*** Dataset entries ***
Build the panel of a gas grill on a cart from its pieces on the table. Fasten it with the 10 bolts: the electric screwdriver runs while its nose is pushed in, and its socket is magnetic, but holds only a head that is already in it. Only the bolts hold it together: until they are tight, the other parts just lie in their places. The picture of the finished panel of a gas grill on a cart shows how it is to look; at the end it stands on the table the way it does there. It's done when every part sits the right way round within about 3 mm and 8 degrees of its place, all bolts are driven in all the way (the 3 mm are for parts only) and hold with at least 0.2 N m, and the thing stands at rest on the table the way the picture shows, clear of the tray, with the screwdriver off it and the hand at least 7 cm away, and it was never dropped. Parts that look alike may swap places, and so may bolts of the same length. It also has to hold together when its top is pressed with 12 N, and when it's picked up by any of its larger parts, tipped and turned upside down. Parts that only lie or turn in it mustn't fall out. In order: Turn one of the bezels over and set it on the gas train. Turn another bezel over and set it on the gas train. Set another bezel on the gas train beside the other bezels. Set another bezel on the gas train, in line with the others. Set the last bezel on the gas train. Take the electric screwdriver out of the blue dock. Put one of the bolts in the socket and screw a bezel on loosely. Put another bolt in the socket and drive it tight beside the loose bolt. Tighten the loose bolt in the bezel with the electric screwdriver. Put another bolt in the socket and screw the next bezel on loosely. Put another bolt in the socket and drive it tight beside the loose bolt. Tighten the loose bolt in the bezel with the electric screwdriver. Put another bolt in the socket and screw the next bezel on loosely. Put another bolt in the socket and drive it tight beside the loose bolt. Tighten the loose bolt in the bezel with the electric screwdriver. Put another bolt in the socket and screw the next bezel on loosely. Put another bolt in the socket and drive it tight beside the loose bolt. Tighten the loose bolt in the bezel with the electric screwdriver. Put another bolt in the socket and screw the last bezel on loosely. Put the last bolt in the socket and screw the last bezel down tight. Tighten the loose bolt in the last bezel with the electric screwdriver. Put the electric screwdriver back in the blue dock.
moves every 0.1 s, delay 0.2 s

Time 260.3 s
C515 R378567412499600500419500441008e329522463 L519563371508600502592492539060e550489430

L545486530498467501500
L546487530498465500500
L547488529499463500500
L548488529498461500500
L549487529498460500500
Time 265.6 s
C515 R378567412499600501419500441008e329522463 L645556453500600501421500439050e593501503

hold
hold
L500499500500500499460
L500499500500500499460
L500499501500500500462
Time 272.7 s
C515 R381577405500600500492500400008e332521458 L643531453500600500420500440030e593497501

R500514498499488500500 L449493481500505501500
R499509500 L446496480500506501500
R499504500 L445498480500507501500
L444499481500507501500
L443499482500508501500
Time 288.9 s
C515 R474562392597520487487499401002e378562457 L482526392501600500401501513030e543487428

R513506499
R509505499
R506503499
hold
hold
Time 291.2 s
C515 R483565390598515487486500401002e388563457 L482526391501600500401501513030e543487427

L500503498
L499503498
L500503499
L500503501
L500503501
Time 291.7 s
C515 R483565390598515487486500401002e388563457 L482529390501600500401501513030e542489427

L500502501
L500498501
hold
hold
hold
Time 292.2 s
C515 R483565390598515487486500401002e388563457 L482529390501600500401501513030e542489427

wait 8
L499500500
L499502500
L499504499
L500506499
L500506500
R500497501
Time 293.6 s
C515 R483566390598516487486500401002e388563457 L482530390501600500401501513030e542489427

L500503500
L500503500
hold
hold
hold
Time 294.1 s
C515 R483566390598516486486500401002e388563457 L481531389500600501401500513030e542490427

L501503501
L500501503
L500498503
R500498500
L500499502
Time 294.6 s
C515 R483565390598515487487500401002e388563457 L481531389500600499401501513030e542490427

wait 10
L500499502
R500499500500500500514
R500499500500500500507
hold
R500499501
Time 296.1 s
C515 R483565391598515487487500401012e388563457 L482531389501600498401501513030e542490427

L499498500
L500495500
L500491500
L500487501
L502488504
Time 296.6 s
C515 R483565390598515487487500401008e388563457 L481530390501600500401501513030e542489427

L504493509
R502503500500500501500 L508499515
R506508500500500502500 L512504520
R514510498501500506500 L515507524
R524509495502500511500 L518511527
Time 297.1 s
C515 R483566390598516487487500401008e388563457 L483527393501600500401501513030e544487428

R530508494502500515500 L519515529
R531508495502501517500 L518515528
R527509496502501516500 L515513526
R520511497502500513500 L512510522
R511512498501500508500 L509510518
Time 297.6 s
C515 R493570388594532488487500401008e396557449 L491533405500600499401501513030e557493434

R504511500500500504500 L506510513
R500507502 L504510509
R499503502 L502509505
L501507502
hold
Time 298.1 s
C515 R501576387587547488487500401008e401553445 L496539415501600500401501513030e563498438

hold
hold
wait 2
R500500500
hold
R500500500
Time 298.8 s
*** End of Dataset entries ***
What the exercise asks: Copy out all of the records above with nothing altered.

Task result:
Build the panel of a gas grill on a cart from its pieces on the table. Fasten it with the 10 bolts: the electric screwdriver runs while its nose is pushed in, and its socket is magnetic, but holds only a head that is already in it. Only the bolts hold it together: until they are tight, the other parts just lie in their places. The picture of the finished panel of a gas grill on a cart shows how it is to look; at the end it stands on the table the way it does there. It's done when every part sits the right way round within about 3 mm and 8 degrees of its place, all bolts are driven in all the way (the 3 mm are for parts only) and hold with at least 0.2 N m, and the thing stands at rest on the table the way the picture shows, clear of the tray, with the screwdriver off it and the hand at least 7 cm away, and it was never dropped. Parts that look alike may swap places, and so may bolts of the same length. It also has to hold together when its top is pressed with 12 N, and when it's picked up by any of its larger parts, tipped and turned upside down. Parts that only lie or turn in it mustn't fall out. In order: Turn one of the bezels over and set it on the gas train. Turn another bezel over and set it on the gas train. Set another bezel on the gas train beside the other bezels. Set another bezel on the gas train, in line with the others. Set the last bezel on the gas train. Take the electric screwdriver out of the blue dock. Put one of the bolts in the socket and screw a bezel on loosely. Put another bolt in the socket and drive it tight beside the loose bolt. Tighten the loose bolt in the bezel with the electric screwdriver. Put another bolt in the socket and screw the next bezel on loosely. Put another bolt in the socket and drive it tight beside the loose bolt. Tighten the loose bolt in the bezel with the electric screwdriver. Put another bolt in the socket and screw the next bezel on loosely. Put another bolt in the socket and drive it tight beside the loose bolt. Tighten the loose bolt in the bezel with the electric screwdriver. Put another bolt in the socket and screw the next bezel on loosely. Put another bolt in the socket and drive it tight beside the loose bolt. Tighten the loose bolt in the bezel with the electric screwdriver. Put another bolt in the socket and screw the last bezel on loosely. Put the last bolt in the socket and screw the last bezel down tight. Tighten the loose bolt in the last bezel with the electric screwdriver. Put the electric screwdriver back in the blue dock.
moves every 0.1 s, delay 0.2 s

Time 260.3 s
C515 R378567412499600500419500441008e329522463 L519563371508600502592492539060e550489430

L545486530498467501500
L546487530498465500500
L547488529499463500500
L548488529498461500500
L549487529498460500500
Time 265.6 s
C515 R378567412499600501419500441008e329522463 L645556453500600501421500439050e593501503

hold
hold
L500499500500500499460
L500499500500500499460
L500499501500500500462
Time 272.7 s
C515 R381577405500600500492500400008e332521458 L643531453500600500420500440030e593497501

R500514498499488500500 L449493481500505501500
R499509500 L446496480500506501500
R499504500 L445498480500507501500
L444499481500507501500
L443499482500508501500
Time 288.9 s
C515 R474562392597520487487499401002e378562457 L482526392501600500401501513030e543487428

R513506499
R509505499
R506503499
hold
hold
Time 291.2 s
C515 R483565390598515487486500401002e388563457 L482526391501600500401501513030e543487427

L500503498
L499503498
L500503499
L500503501
L500503501
Time 291.7 s
C515 R483565390598515487486500401002e388563457 L482529390501600500401501513030e542489427

L500502501
L500498501
hold
hold
hold
Time 292.2 s
C515 R483565390598515487486500401002e388563457 L482529390501600500401501513030e542489427

wait 8
L499500500
L499502500
L499504499
L500506499
L500506500
R500497501
Time 293.6 s
C515 R483566390598516487486500401002e388563457 L482530390501600500401501513030e542489427

L500503500
L500503500
hold
hold
hold
Time 294.1 s
C515 R483566390598516486486500401002e388563457 L481531389500600501401500513030e542490427

L501503501
L500501503
L500498503
R500498500
L500499502
Time 294.6 s
C515 R483565390598515487487500401002e388563457 L481531389500600499401501513030e542490427

wait 10
L500499502
R500499500500500500514
R500499500500500500507
hold
R500499501
Time 296.1 s
C515 R483565391598515487487500401012e388563457 L482531389501600498401501513030e542490427

L499498500
L500495500
L500491500
L500487501
L502488504
Time 296.6 s
C515 R483565390598515487487500401008e388563457 L481530390501600500401501513030e542489427

L504493509
R502503500500500501500 L508499515
R506508500500500502500 L512504520
R514510498501500506500 L515507524
R524509495502500511500 L518511527
Time 297.1 s
C515 R483566390598516487487500401008e388563457 L483527393501600500401501513030e544487428

R530508494502500515500 L519515529
R531508495502501517500 L518515528
R527509496502501516500 L515513526
R520511497502500513500 L512510522
R511512498501500508500 L509510518
Time 297.6 s
C515 R493570388594532488487500401008e396557449 L491533405500600499401501513030e557493434

R504511500500500504500 L506510513
R500507502 L504510509
R499503502 L502509505
L501507502
hold
Time 298.1 s
C515 R501576387587547488487500401008e401553445 L496539415501600500401501513030e563498438

hold
hold
wait 2
R500500500
hold
R500500500
Time 298.8 s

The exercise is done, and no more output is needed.